Después de tres semanas de descanso en las islas Seychelles, a fines de noviembre se encargará de la supervisión de los trabajos el actual director técnico Ross Brawn, que en diciembre discutirá con el presidente de Ferrari, Luca Cordero di Montezemolo, la renovación de su contrato, que termina a fines de 2001.

"Este es un deporte que no permite pausas. Estamos trabajando para la máquina del próximo año", expresó el director deportivo Jean Todt, tras el Gran Premio de Malasia, disputado anteayer, que le dio a Ferrari la décima Copa de Constructores.

La nueva victoria de Schumacher fue vista por 7.550.000 de espectadores en Alemania a través de la cadena privada RTL, de ese país.

"Schumy, tú eres el megacampeón del mundo", dice Bild, en línea con los demás diarios alemanes, eufóricos también por la consagración de Ferrari y que publican gran cantidad de fotos con la llamativa peluca roja lucida por el piloto tras su victoria y que siguió utilizando durante los festejos después de la carrera.

También su hermano Ralf (Williams) se puso una peluca en una conexión con la cadena RTL desde Kerpen, donde los Schumacher hablaron con su padre Rolf. "Parecemos dos tontos", dijo Ralf a Michael, mientras Michael preguntaba a su padre "dónde está tu peluca".

Michael Schumacher vio a través de distintas conexiones de TV el nuevo nombre de Schumacher Strasse impuesto a una calle de Kerpen, cuyo alcalde propuso además la ciudadanía honoraria para el triple campeón de Fórmula 1. Esa arteria de la ciudad natal del piloto se denominaba Chrysler Strasse, pero le retiraron el nombre ya que esa compañía automotriz mudó su sede de Kerpen a Berlín.
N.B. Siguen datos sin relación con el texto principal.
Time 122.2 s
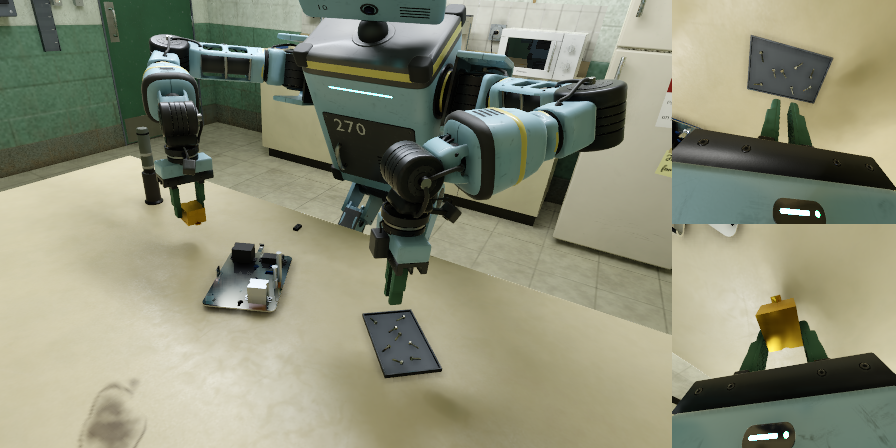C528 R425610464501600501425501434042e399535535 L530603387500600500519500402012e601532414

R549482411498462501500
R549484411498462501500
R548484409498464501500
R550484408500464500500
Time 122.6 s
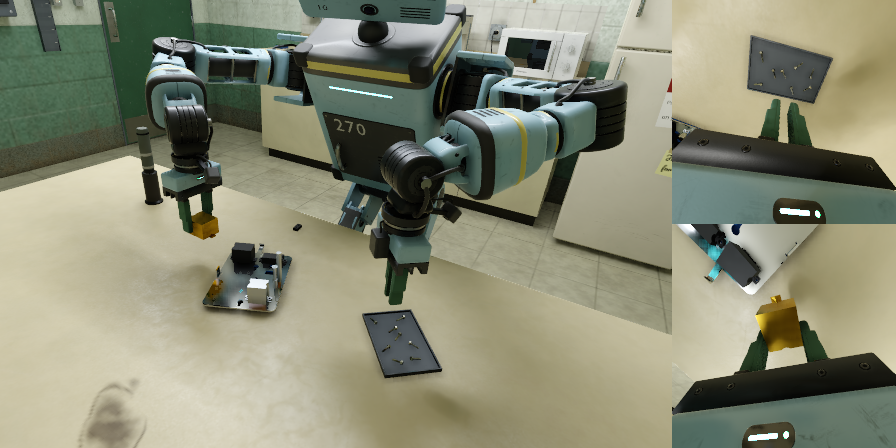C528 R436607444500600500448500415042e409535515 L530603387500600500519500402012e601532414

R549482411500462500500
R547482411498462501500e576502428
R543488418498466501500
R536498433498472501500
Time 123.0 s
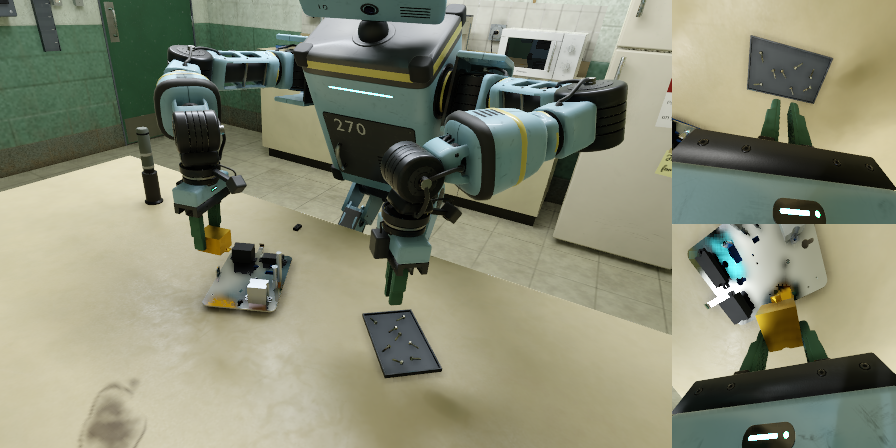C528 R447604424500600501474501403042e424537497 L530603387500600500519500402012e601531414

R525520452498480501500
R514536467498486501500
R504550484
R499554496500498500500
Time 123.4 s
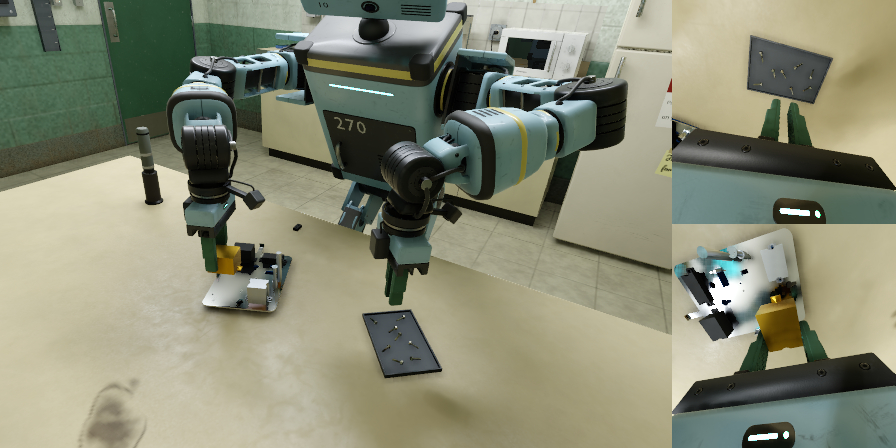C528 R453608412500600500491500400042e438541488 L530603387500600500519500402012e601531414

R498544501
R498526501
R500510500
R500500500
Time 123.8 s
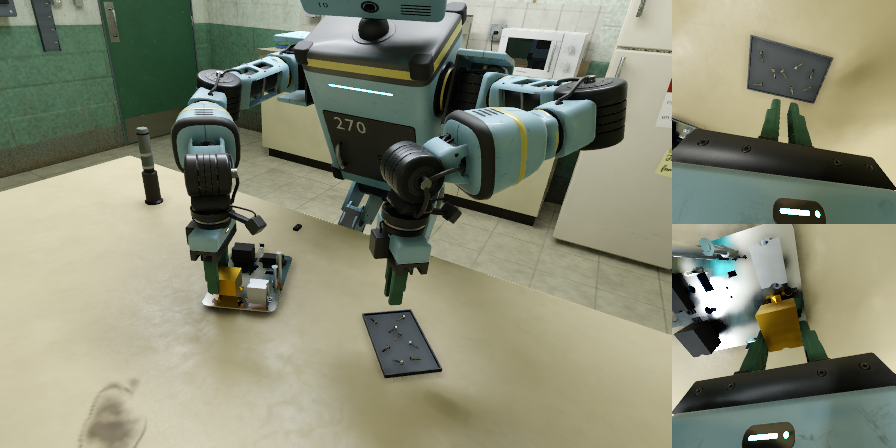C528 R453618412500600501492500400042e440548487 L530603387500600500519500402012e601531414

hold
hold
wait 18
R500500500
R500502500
Schumacher es un amante del fútbol. Y en la transmisión televisiva fue comunicado con su primer entrenador, Roland Schaer, y también con su homónimo Tony Schumacher, el ex arquero de la selección alemana en los Mundiales de 1982 y 1986, un ídolo deportivo del corredor. Schumy se emocionó luego cuando dialogó con su primer maestro mecánico, Willi Bergmeister, en los tiempos del karting, tras lo cual habló inclusive con el ex piloto Niki Lauda, a quien, como a todos, le ofreció una peluca roja.

Mientras los planos se dibujan en Maranello y las computadoras ya delinean las nuevas formas del auto que llevará el número 1 en 2001, Schumacher piensa en su descanso, aunque aún las vacaciones no comenzaron. Mañana, el socio y patrocinador del equipo, la petrolera Shell, lo invitó a Maranello. El 29 del actual, Schumy presenciará las tradicionales Jornadas de Ferrari en Mugello. El 2 del mes próximo jugará al fútbol en Padua, donde los pilotos se enfrentarán con un equipo de antiguas estrellas. El 8 se vestirá de gala para recibir el premio oficial de la Federación Internacional del Automóvil (FIA) en Mónaco.
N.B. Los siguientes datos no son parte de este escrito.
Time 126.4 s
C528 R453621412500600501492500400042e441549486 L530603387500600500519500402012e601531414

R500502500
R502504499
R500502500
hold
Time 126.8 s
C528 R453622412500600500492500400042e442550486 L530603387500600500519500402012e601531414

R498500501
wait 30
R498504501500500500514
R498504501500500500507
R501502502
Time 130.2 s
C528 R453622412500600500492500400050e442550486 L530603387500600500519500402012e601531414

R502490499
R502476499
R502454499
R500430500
Tras quitarse el clavo metálico que tiene en la pierna derecha (consecuencia del accidente de Silverstone de 1999) disfrutará de las vacaciones con su familia (su esposa, Corinna, y sus hijos, Gina María y Mick) en Suiza, donde reside habitualmente.

La alegría de Todt. Los italianos ahora ubican a Jean Todt en lo más alto de la estima, luego del victorioso año de Ferrari. Ya quedó en el olvido aquellos días difíciles en los que el despido del francés como director deportivo del equipo era casi un hecho.
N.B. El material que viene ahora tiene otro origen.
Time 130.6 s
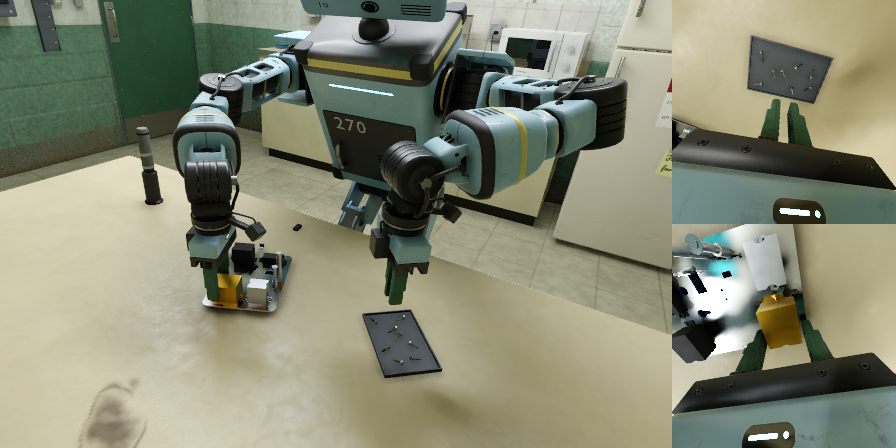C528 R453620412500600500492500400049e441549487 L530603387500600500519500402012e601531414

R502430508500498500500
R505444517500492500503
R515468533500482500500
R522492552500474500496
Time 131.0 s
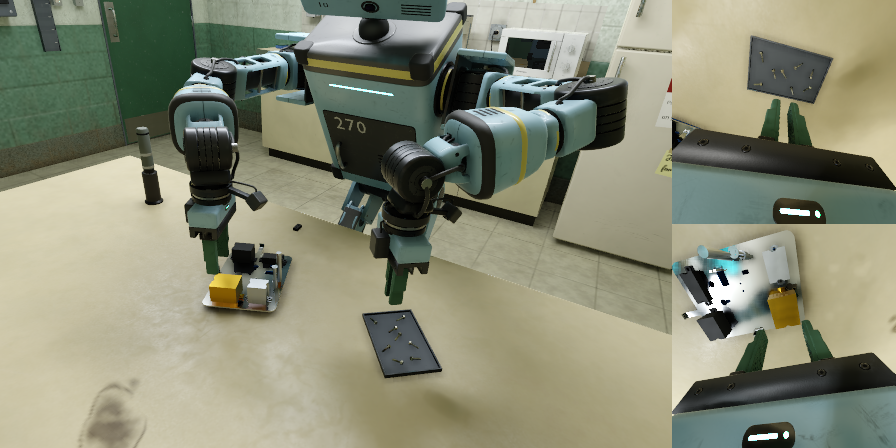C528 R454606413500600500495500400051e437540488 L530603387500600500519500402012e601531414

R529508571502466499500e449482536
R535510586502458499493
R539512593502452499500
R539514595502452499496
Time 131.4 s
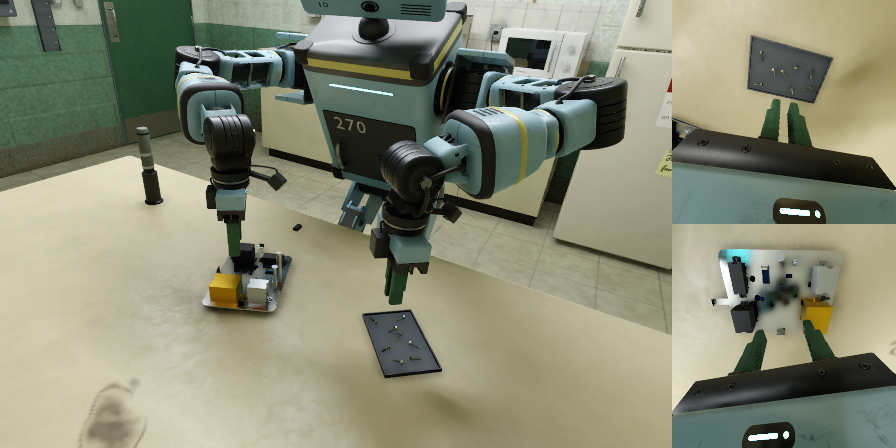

"¿Si éste es el día más feliz de mi vida? Es sin duda uno de los más hermosos. Quisiera compararlo sólo con el nacimiento de mi hijo", dijo Napoleón, como se lo apoda cariñosamente por su corta estatura.

"Ferrarisima" tituló Tuttosport, mientras que La Reppublica dijo simplemente "Danke (gracias en alemán) Ferrari".

"La opinión pública le concede poca importancia a ese título. Pero creo que es muy valioso y da mucho a entender. Se reconoce que hay un número increíble de personas que trabajaron por lograr ese título", comentó el tricampeón mundial.